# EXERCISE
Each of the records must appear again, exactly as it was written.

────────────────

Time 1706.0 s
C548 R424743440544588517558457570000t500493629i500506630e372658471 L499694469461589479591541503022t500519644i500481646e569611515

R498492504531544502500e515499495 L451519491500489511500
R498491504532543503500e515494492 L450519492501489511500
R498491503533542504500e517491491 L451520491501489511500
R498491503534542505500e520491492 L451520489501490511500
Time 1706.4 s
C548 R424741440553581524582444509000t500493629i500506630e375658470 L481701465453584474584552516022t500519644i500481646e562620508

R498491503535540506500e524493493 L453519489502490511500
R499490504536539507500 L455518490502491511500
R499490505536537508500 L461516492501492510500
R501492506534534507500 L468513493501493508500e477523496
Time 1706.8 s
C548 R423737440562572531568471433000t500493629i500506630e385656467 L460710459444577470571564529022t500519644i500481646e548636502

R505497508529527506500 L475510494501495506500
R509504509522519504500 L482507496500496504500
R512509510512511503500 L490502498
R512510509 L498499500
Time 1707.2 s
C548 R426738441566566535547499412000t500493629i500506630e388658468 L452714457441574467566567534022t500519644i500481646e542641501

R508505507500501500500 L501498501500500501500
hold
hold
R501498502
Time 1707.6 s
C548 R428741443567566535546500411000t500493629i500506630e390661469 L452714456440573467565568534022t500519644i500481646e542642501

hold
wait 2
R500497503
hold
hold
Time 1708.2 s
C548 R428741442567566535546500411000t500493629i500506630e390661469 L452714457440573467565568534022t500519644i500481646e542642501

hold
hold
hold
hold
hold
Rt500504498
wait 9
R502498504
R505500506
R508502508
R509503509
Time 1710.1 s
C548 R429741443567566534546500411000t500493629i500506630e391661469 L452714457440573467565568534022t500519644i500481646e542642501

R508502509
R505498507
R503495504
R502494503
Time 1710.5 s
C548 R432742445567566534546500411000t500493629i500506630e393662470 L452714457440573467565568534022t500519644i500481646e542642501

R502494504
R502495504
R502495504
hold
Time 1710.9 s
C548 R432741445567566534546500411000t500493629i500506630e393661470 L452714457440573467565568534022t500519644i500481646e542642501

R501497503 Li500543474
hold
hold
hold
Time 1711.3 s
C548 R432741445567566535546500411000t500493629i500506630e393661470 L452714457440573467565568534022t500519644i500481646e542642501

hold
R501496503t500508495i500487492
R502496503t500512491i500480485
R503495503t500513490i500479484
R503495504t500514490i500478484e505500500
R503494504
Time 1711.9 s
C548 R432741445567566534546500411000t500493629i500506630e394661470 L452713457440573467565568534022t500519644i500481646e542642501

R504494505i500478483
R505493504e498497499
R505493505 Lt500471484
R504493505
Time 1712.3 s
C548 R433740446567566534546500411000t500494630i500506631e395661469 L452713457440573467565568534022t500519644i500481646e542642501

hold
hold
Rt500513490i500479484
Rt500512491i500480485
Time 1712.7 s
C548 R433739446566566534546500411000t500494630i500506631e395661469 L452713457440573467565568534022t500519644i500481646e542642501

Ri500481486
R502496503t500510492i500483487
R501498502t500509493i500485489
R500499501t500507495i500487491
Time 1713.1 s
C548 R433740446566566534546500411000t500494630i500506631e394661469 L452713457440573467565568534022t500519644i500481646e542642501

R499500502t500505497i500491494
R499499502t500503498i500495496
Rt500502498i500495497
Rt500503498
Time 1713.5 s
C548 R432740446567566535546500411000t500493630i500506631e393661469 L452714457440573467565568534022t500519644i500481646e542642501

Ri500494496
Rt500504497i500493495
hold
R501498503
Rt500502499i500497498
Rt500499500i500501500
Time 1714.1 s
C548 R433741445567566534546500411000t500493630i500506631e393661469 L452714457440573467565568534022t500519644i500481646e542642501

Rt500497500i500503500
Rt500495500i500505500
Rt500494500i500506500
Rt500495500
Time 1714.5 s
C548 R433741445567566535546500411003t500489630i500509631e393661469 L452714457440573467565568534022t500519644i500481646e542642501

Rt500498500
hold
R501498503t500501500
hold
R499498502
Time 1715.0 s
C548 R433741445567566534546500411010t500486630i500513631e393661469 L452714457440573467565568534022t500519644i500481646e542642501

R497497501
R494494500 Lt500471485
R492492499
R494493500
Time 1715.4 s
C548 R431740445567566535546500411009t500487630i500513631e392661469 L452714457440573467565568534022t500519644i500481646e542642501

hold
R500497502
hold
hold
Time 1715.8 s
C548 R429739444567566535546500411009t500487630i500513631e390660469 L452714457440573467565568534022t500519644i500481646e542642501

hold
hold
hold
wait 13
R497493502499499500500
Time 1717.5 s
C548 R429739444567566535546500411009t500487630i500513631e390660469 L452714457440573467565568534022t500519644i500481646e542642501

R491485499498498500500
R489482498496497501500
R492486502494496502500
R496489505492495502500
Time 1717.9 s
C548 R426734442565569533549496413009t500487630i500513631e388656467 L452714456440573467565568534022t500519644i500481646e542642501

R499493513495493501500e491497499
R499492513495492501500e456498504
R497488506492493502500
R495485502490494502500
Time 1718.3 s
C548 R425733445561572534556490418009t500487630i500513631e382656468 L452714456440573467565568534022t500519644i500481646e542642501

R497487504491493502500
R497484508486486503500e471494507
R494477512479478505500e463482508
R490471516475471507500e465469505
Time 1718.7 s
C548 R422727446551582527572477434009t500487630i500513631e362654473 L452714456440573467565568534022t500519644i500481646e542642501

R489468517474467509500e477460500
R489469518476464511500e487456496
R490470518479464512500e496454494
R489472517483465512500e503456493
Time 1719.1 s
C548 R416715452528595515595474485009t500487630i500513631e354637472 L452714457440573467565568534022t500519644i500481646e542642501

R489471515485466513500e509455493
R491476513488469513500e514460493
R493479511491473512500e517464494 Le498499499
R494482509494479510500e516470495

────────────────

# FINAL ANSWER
Time 1706.0 s
C548 R424743440544588517558457570000t500493629i500506630e372658471 L499694469461589479591541503022t500519644i500481646e569611515

R498492504531544502500e515499495 L451519491500489511500
R498491504532543503500e515494492 L450519492501489511500
R498491503533542504500e517491491 L451520491501489511500
R498491503534542505500e520491492 L451520489501490511500
Time 1706.4 s
C548 R424741440553581524582444509000t500493629i500506630e375658470 L481701465453584474584552516022t500519644i500481646e562620508

R498491503535540506500e524493493 L453519489502490511500
R499490504536539507500 L455518490502491511500
R499490505536537508500 L461516492501492510500
R501492506534534507500 L468513493501493508500e477523496
Time 1706.8 s
C548 R423737440562572531568471433000t500493629i500506630e385656467 L460710459444577470571564529022t500519644i500481646e548636502

R505497508529527506500 L475510494501495506500
R509504509522519504500 L482507496500496504500
R512509510512511503500 L490502498
R512510509 L498499500
Time 1707.2 s
C548 R426738441566566535547499412000t500493629i500506630e388658468 L452714457441574467566567534022t500519644i500481646e542641501

R508505507500501500500 L501498501500500501500
hold
hold
R501498502
Time 1707.6 s
C548 R428741443567566535546500411000t500493629i500506630e390661469 L452714456440573467565568534022t500519644i500481646e542642501

hold
wait 2
R500497503
hold
hold
Time 1708.2 s
C548 R428741442567566535546500411000t500493629i500506630e390661469 L452714457440573467565568534022t500519644i500481646e542642501

hold
hold
hold
hold
hold
Rt500504498
wait 9
R502498504
R505500506
R508502508
R509503509
Time 1710.1 s
C548 R429741443567566534546500411000t500493629i500506630e391661469 L452714457440573467565568534022t500519644i500481646e542642501

R508502509
R505498507
R503495504
R502494503
Time 1710.5 s
C548 R432742445567566534546500411000t500493629i500506630e393662470 L452714457440573467565568534022t500519644i500481646e542642501

R502494504
R502495504
R502495504
hold
Time 1710.9 s
C548 R432741445567566534546500411000t500493629i500506630e393661470 L452714457440573467565568534022t500519644i500481646e542642501

R501497503 Li500543474
hold
hold
hold
Time 1711.3 s
C548 R432741445567566535546500411000t500493629i500506630e393661470 L452714457440573467565568534022t500519644i500481646e542642501

hold
R501496503t500508495i500487492
R502496503t500512491i500480485
R503495503t500513490i500479484
R503495504t500514490i500478484e505500500
R503494504
Time 1711.9 s
C548 R432741445567566534546500411000t500493629i500506630e394661470 L452713457440573467565568534022t500519644i500481646e542642501

R504494505i500478483
R505493504e498497499
R505493505 Lt500471484
R504493505
Time 1712.3 s
C548 R433740446567566534546500411000t500494630i500506631e395661469 L452713457440573467565568534022t500519644i500481646e542642501

hold
hold
Rt500513490i500479484
Rt500512491i500480485
Time 1712.7 s
C548 R433739446566566534546500411000t500494630i500506631e395661469 L452713457440573467565568534022t500519644i500481646e542642501

Ri500481486
R502496503t500510492i500483487
R501498502t500509493i500485489
R500499501t500507495i500487491
Time 1713.1 s
C548 R433740446566566534546500411000t500494630i500506631e394661469 L452713457440573467565568534022t500519644i500481646e542642501

R499500502t500505497i500491494
R499499502t500503498i500495496
Rt500502498i500495497
Rt500503498
Time 1713.5 s
C548 R432740446567566535546500411000t500493630i500506631e393661469 L452714457440573467565568534022t500519644i500481646e542642501

Ri500494496
Rt500504497i500493495
hold
R501498503
Rt500502499i500497498
Rt500499500i500501500
Time 1714.1 s
C548 R433741445567566534546500411000t500493630i500506631e393661469 L452714457440573467565568534022t500519644i500481646e542642501

Rt500497500i500503500
Rt500495500i500505500
Rt500494500i500506500
Rt500495500
Time 1714.5 s
C548 R433741445567566535546500411003t500489630i500509631e393661469 L452714457440573467565568534022t500519644i500481646e542642501

Rt500498500
hold
R501498503t500501500
hold
R499498502
Time 1715.0 s
C548 R433741445567566534546500411010t500486630i500513631e393661469 L452714457440573467565568534022t500519644i500481646e542642501

R497497501
R494494500 Lt500471485
R492492499
R494493500
Time 1715.4 s
C548 R431740445567566535546500411009t500487630i500513631e392661469 L452714457440573467565568534022t500519644i500481646e542642501

hold
R500497502
hold
hold
Time 1715.8 s
C548 R429739444567566535546500411009t500487630i500513631e390660469 L452714457440573467565568534022t500519644i500481646e542642501

hold
hold
hold
wait 13
R497493502499499500500
Time 1717.5 s
C548 R429739444567566535546500411009t500487630i500513631e390660469 L452714457440573467565568534022t500519644i500481646e542642501

R491485499498498500500
R489482498496497501500
R492486502494496502500
R496489505492495502500
Time 1717.9 s
C548 R426734442565569533549496413009t500487630i500513631e388656467 L452714456440573467565568534022t500519644i500481646e542642501

R499493513495493501500e491497499
R499492513495492501500e456498504
R497488506492493502500
R495485502490494502500
Time 1718.3 s
C548 R425733445561572534556490418009t500487630i500513631e382656468 L452714456440573467565568534022t500519644i500481646e542642501

R497487504491493502500
R497484508486486503500e471494507
R494477512479478505500e463482508
R490471516475471507500e465469505
Time 1718.7 s
C548 R422727446551582527572477434009t500487630i500513631e362654473 L452714456440573467565568534022t500519644i500481646e542642501

R489468517474467509500e477460500
R489469518476464511500e487456496
R490470518479464512500e496454494
R489472517483465512500e503456493
Time 1719.1 s
C548 R416715452528595515595474485009t500487630i500513631e354637472 L452714457440573467565568534022t500519644i500481646e542642501

R489471515485466513500e509455493
R491476513488469513500e514460493
R493479511491473512500e517464494 Le498499499
R494482509494479510500e516470495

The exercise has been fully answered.